This page documents TractoR’s facilities for image registration, and the concepts used by them.
Registration is the dual operation of estimating a transformation which will bring a source image into alignment with a target image, and resampling the source image into target space. The estimation phase is performed by optimising the parameters of the transformation with respect to a cost function which describes how much “difference” or “disagreement” there is between the resampled source image and the target.
The transformation may either be linear or nonlinear. Linear transformations are typically represented using affine matrices, and they transform all parts of the image in the same way. By contrast, nonlinear transformations are those in which different parts of the image may be distorted differently. This is illustrated below.
Here, a global rotation can be observed from the oblique grid, but additionally, some areas are expanded by the transformation (red) while others are contracted (blue).
In TractoR, images are stored in Analyze/NIfTI/MGH files, while transformations are stored within a special directory with an “.xfmb” suffix. Information about the latter can be obtained using the
reg-info script. Transformation directories contain metadata about the source and target files, as well as the actual linear and/or nonlinear transformation information. TractoR’s image registration scripts create, modify and use the contents of these directories as a matter of course.
Linear registration is performed using the
reg-linear script. The work of the registration is performed using NiftyReg or FSL-FLIRT, although the latter requires FSL to be installed separately. (NiftyReg support is built into TractoR.) A source and target image are required as arguments, with the name of the final image to be created as a third argument. There are a number of additional options to control the process: see
tractor -o reg-linear for details.
For example, to perform standard affine registration using FSL-FLIRT we would use
tractor reg-linear source target result Method:fsl
Using NiftyReg this would become
tractor reg-linear source target result Method:niftyreg
If you want only to estimate the transformation, but not actually resample the image, then the third argument isn’t needed, but a name for the transformation directory is.
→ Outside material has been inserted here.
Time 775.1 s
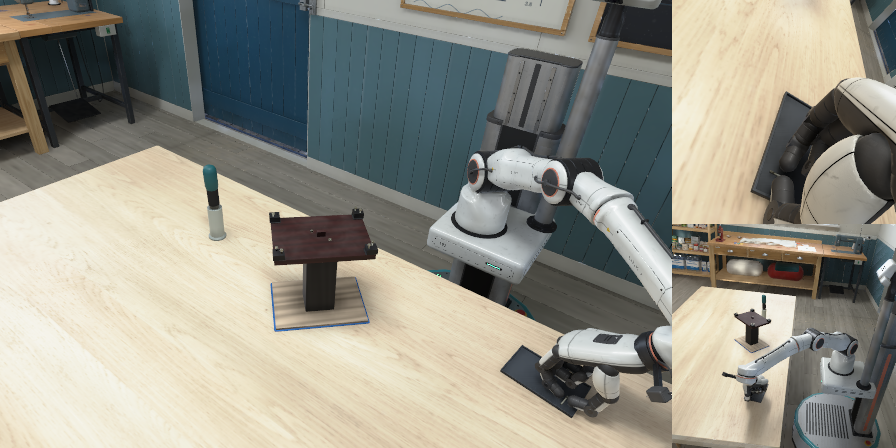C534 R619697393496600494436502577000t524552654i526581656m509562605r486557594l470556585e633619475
tractor reg-linear source target Method:niftyreg EstimateOnly:true TransformName:source2target
This will create the transformation directory “source2target.xfmb”.
Nonlinear registration, using the
reg-nonlinear script, follows a similar principle to linear registration, but in this case only NiftyReg can currently be used. It is recommended that linear registration be performed first. A nonlinear transformation can be stored in the same directory as a linear one, and if an existing transformation is specified, then it will be used for initialisation and then updated with the final nonlinear transformation. So the recommended process to estimate a nonlinear transformation would be
tractor reg-linear source target Method:niftyreg EstimateOnly:true TransformName:source2target tractor reg-nonlinear source target EstimateOnly:true TransformName:source2target
By default the nonlinear transformation estimated is not invertible, so images can only be transformed in one direction. If bidirectional transformation is required then a symmetric transformation can be estimated using
tractor reg-nonlinear source target EstimateOnly:true TransformName:source2target Symmetric:true
Applying an existing transformation
reg-apply script can be used to apply a stored transformation to a new image. If both affine (linear) and nonlinear transformations are available, then nonlinear will take priority unless the “PreferAffine” option is set to
true. The arguments are a new image and the name of the output image.
tractor reg-apply newimage newresult TransformName:source2target
Transformations can be visualised (as shown above) using the
reg-viz script. Please run
tractor -o reg-viz for details. The
reg-check script provides another visualisation, overlaying an outline of the transformed source image on the target image, and can be useful to check the accuracy of a registration.
A number of operations which can be performed with TractoR, including neighbourhood tractography, require images or points to be transformed between different spaces. Registration must therefore take place to estimate the relevant transformation in these cases.
TractoR estimates these transformations on demand, at the point that the code first requires them, and then stores them within the
tractor/transforms subdirectory of the relevant session for future reference. Files stored in that location have a naming convention giving the source and target space names, separated by the digit “2”: for example, the transformation from diffusion to MNI standard space is called “diffusion2mni.xfmb”. The strategy for transforming between each pair of image spaces—specifying, for example, whether linear or nonlinear registration should be used—is determined by the
etc/session/transforms/strategy.yaml file in the TractoR installation directory, which can be overridden by a file of the same name in a particular session. Implicit linear registration is currently performed using NiftyReg by default (as of TractoR v3.0.0), but FSL-FLIRT can be used instead by setting the
TRACTOR_REG_METHOD environment variable to
fsl. The actual source and target images are chosen to be representative of the space in question: for example, the “maskedb0” image for diffusion space, and the “brain” template for MNI standard space.